When I came into the picture, after the millennium bug, I was a budding Flash developer being asked to develop still more finished content but this time for delivery over the network, not on CD ROM. The CD ROM developments were now being required to develop their content complient to standards, (theoretically sharable and adaptible content) deliverable over the network. Massive investments were being made in Learning Management Systems, that again failed to understand the new language of learning that was evolving, merely replicating the communications capacity of the Internet, leaving out the global connectivity in the name of IP, privacy and security. And this time I was creating more virtual classrooms and simulated training environments with the popular graphics and ‘interactiveness’ of Flash. All the while I must admit, I had a sneaky suspicion that what we were doing was way off and not the slightest bit ‘future proof’, but having no idea what the new language of learning would inevitably be in the approaching era of network learning and Internet 2.0.

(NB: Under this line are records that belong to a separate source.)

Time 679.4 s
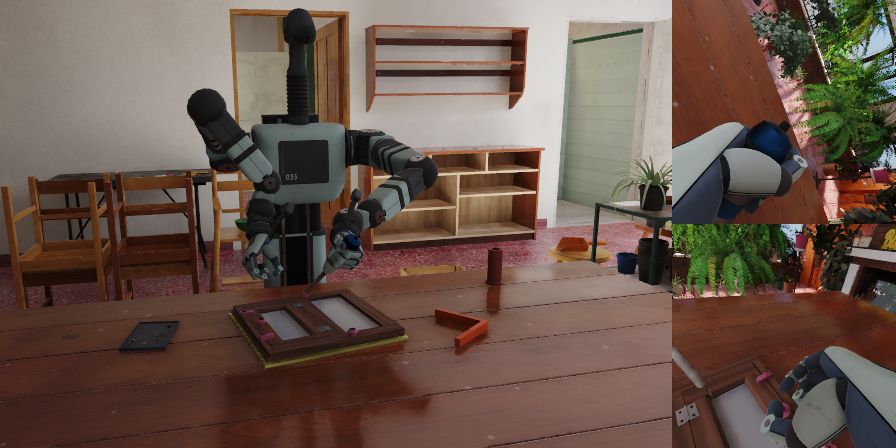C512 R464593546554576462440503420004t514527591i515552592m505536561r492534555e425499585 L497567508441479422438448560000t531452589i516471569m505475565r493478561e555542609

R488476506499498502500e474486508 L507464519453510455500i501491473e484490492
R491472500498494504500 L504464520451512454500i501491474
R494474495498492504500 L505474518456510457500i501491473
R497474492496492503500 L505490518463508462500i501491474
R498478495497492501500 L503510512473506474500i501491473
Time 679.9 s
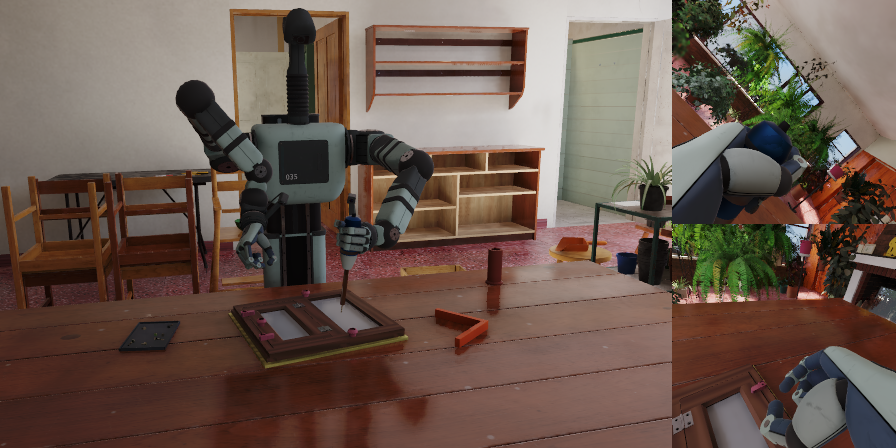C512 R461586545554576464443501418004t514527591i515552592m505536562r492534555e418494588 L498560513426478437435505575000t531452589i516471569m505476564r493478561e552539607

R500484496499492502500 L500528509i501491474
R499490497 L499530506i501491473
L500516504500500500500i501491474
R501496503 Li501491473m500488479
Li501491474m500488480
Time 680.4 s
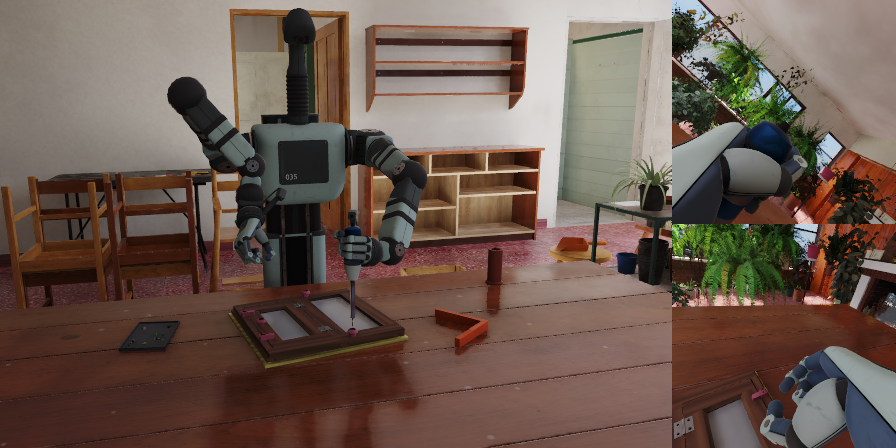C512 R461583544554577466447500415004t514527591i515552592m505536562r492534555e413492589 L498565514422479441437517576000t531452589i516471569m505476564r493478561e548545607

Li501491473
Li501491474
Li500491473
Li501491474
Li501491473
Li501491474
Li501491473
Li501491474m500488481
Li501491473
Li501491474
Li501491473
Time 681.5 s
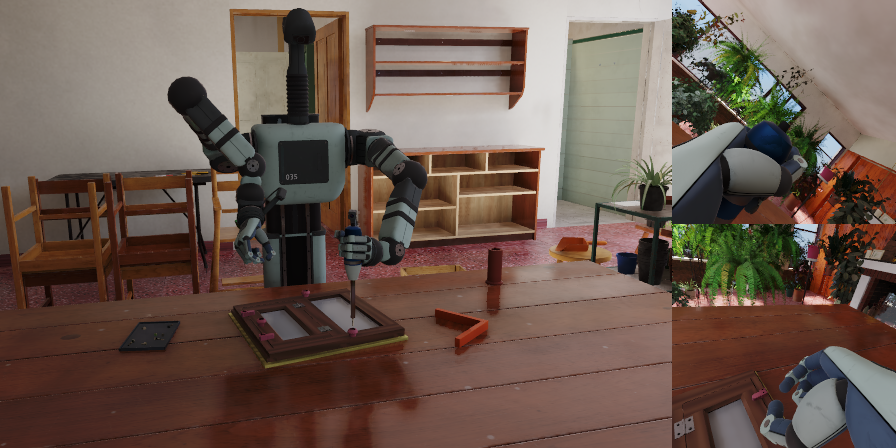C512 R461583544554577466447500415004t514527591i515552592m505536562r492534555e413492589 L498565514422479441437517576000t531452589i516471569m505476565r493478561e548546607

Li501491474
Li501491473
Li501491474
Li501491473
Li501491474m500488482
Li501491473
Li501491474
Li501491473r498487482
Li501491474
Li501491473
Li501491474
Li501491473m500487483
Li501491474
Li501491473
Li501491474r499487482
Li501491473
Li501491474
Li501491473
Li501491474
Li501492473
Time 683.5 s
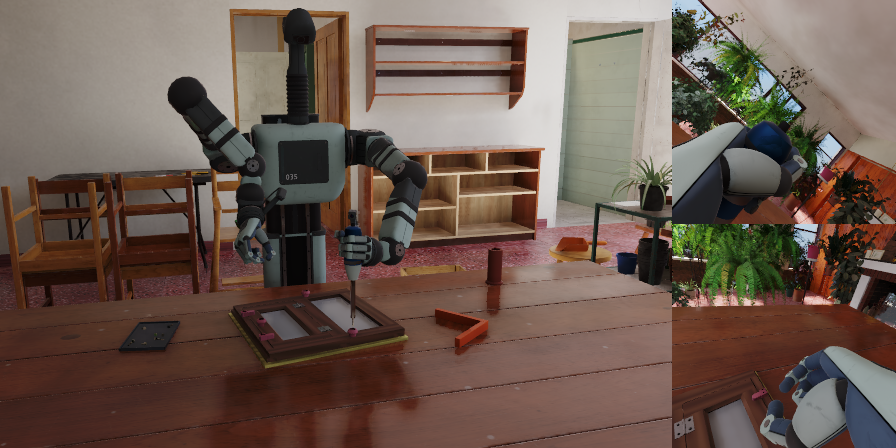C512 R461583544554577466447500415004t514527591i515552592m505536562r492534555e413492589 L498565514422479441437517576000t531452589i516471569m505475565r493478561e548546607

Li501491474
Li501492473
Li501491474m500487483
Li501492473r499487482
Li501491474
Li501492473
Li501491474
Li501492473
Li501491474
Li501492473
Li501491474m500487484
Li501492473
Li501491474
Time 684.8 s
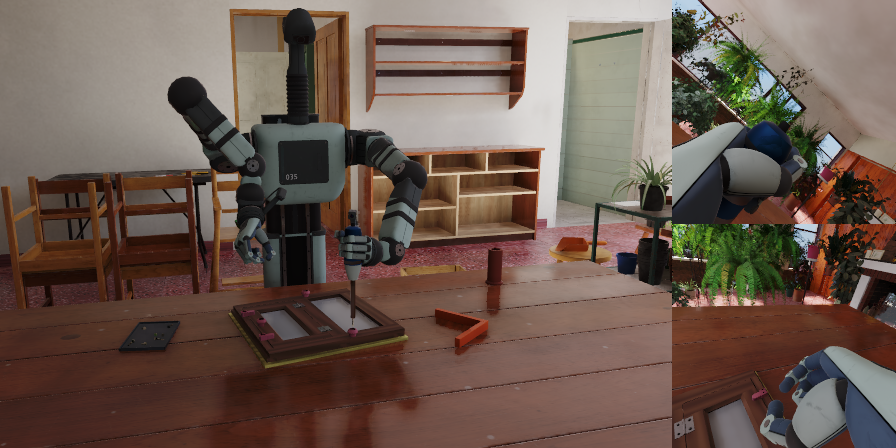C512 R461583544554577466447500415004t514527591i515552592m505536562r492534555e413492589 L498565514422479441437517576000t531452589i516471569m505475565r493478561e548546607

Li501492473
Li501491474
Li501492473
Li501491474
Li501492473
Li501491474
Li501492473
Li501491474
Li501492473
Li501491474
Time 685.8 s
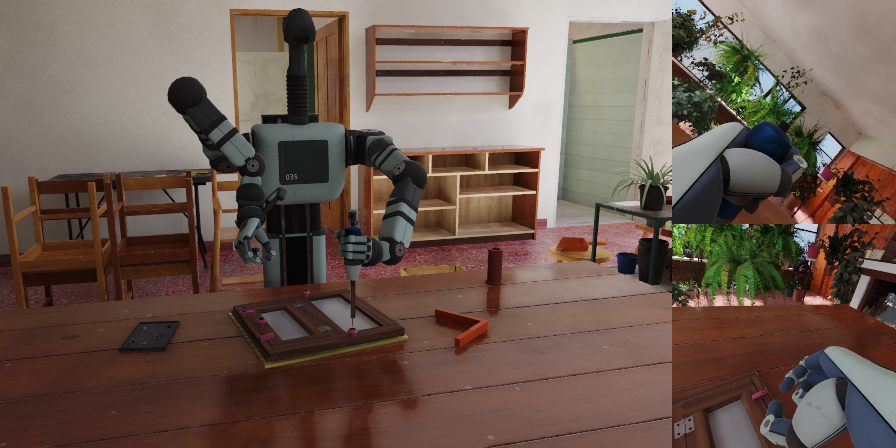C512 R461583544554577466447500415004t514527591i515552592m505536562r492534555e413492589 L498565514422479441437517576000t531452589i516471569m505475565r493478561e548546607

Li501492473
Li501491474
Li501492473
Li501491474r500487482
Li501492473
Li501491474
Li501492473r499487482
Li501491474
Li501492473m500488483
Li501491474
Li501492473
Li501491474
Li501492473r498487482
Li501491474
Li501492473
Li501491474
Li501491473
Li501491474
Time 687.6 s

Costly and unsustainable content development comes from the focus on computers and programs in education throughout the 80’s and 90’s and a lack of focus on the connectivity and collective learning offered by modem mediated communications. It seems to me that the content creation is very much tied to the process of learning, and that the connectivity offered by the Internet challenges everything about our traditional teacher / student / course / content methods. The content is created by learners as they learn, such as this blog post, what I’m typing and the links I am pointing to. Let me explain.

Tonight I have had an idea or a realisation, spawned from past ideas, readings and discussions, stimulated by a little old movie. The Internet and this blog gives me an opportunity to voice my idea to a network of readers, open for comment and reactions, now and in the future. That opportunity and openness motivates me to think about the argument I’m making, link together a few things to support what I’m saying, and format it into a reasonably coherent expression. Once ‘out there’, I both wait for comments and responses, and continue thinking about it until the next idea comes along that will build upon these past experiences. This is a learning process for me, and for those who engage with me in it. This post is not so much an outcome of any particular study (such as a paper or essay might be) but is more a piece in the process of learning. Its an ongoing conversation of learning, with the recorded voices in the conversation contributing to the content used in someone else’s learning.

This process seems to me to be quite a natural way to communicate and learn over the network, and a remarkably sustainable way of developing content. Already, technologies are developing that will improve the richness of this content. Audio blogging and podcasting bring audio to the record, and mobile phone connectivity with their multi media capabilities bring another dimension all together.

So, just as the movie started as a recreation of the theatre, later developing into a language and expression of its own, online learning will develop from virtual classrooms and courses to something more appreciative of connectivism. This is not to say that the methods and approaches we develop along the way will be superseded by such a new practice (theatre is still video recorded after all) it just means that a unique language and practice for the new medium will develop, and it will likely have no resemblance at all to the methods we recognise today.